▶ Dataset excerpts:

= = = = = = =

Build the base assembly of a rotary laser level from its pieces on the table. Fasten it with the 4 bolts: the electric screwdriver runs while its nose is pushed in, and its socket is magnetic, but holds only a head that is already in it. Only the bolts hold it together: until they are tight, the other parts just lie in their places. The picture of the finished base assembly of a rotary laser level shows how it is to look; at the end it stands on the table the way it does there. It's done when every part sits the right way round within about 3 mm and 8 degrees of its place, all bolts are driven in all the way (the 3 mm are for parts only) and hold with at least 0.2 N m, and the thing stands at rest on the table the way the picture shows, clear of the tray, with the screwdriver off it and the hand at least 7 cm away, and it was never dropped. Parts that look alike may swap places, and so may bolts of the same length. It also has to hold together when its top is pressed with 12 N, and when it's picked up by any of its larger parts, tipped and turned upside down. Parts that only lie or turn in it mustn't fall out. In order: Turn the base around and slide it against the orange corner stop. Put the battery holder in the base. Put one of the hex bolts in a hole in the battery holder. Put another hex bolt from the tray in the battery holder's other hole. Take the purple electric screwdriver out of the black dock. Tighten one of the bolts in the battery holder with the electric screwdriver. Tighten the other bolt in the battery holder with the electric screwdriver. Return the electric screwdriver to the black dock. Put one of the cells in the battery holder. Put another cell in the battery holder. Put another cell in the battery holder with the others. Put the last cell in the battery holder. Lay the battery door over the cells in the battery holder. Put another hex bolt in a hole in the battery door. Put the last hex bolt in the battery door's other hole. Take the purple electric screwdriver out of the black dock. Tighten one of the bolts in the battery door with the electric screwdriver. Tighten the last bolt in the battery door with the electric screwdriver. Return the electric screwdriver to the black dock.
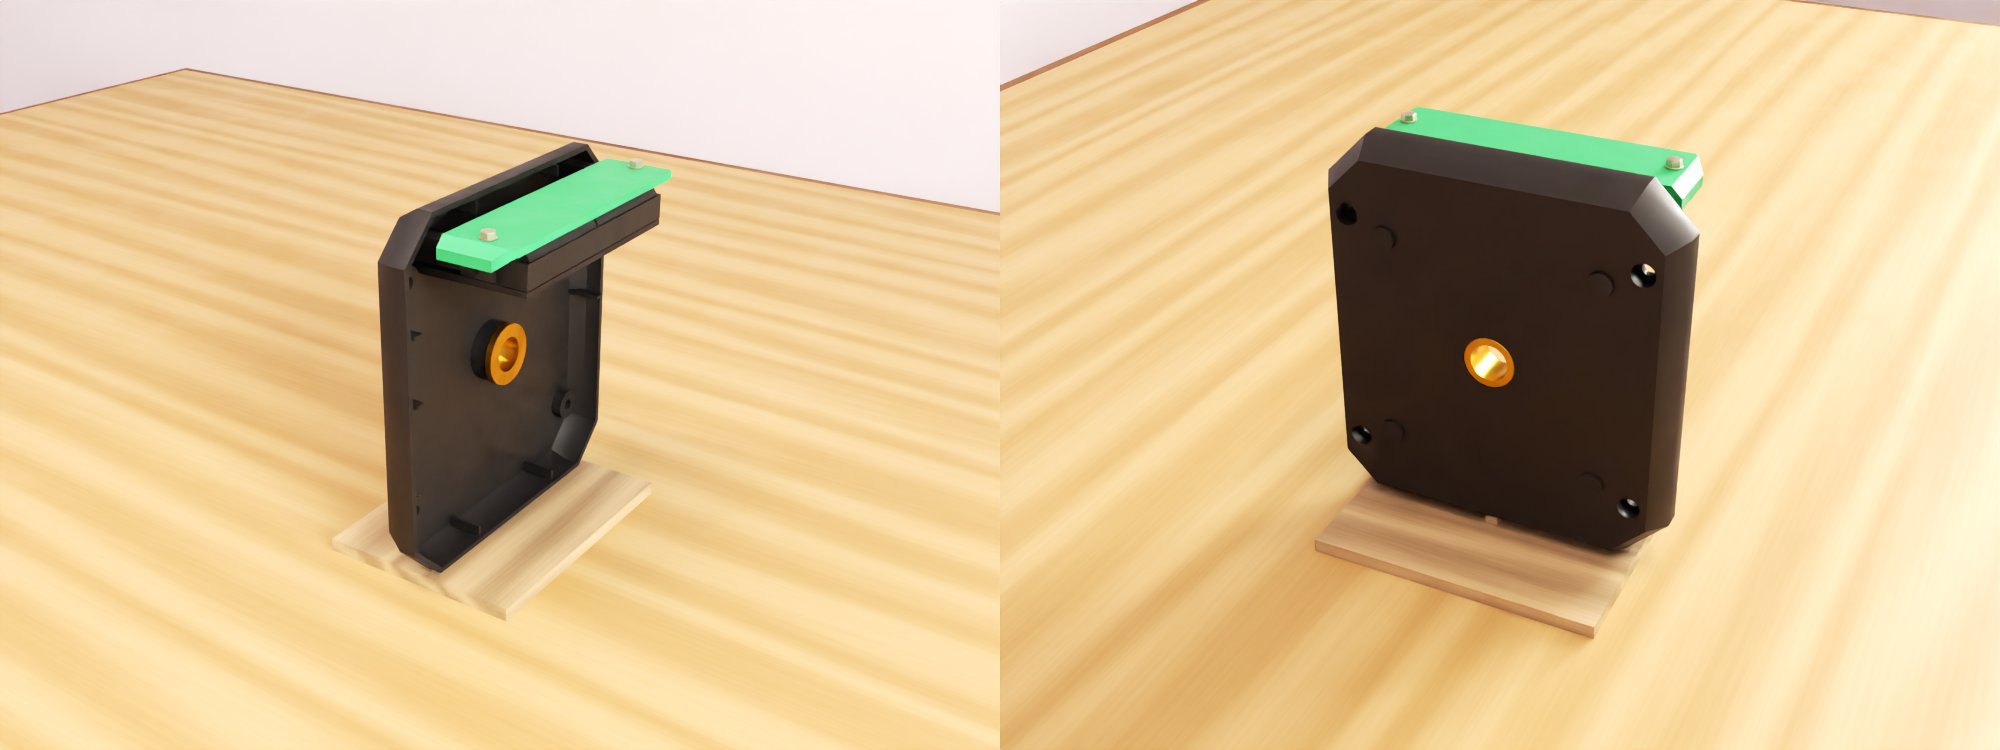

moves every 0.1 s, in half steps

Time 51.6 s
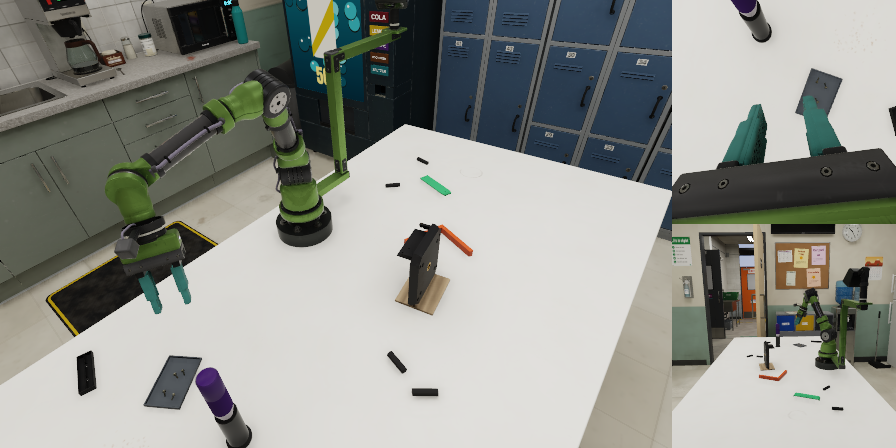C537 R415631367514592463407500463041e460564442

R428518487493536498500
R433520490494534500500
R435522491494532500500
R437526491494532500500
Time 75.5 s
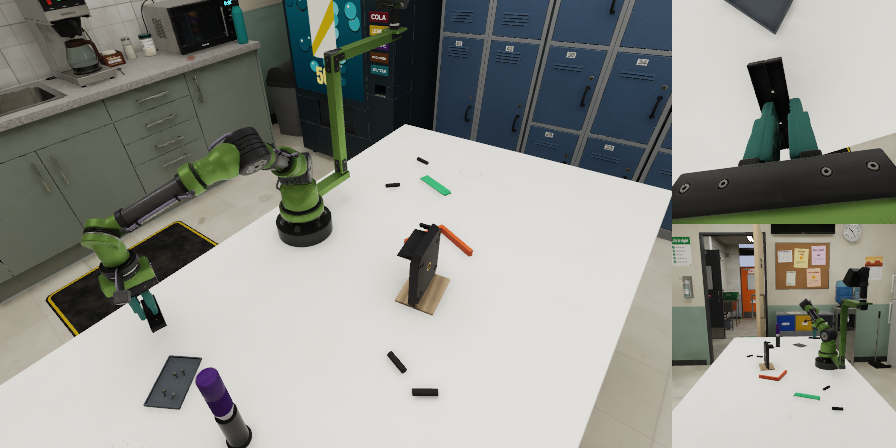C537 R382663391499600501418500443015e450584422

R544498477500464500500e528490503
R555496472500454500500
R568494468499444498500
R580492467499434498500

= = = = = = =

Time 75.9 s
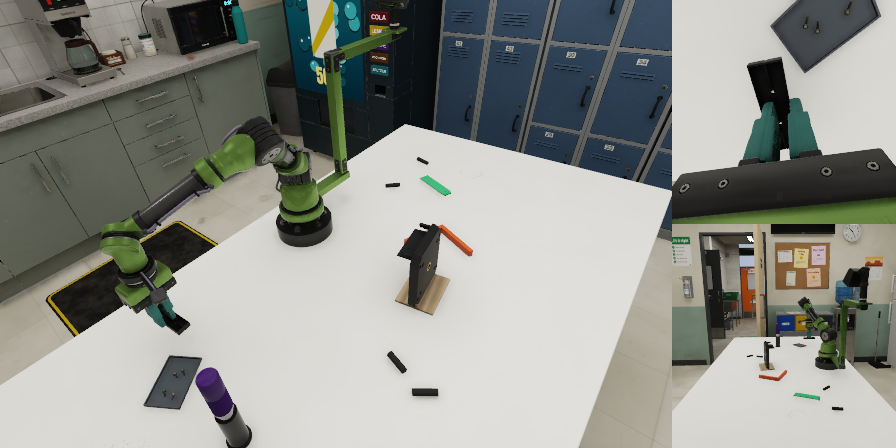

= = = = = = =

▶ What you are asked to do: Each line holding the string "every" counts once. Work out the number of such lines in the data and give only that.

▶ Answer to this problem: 2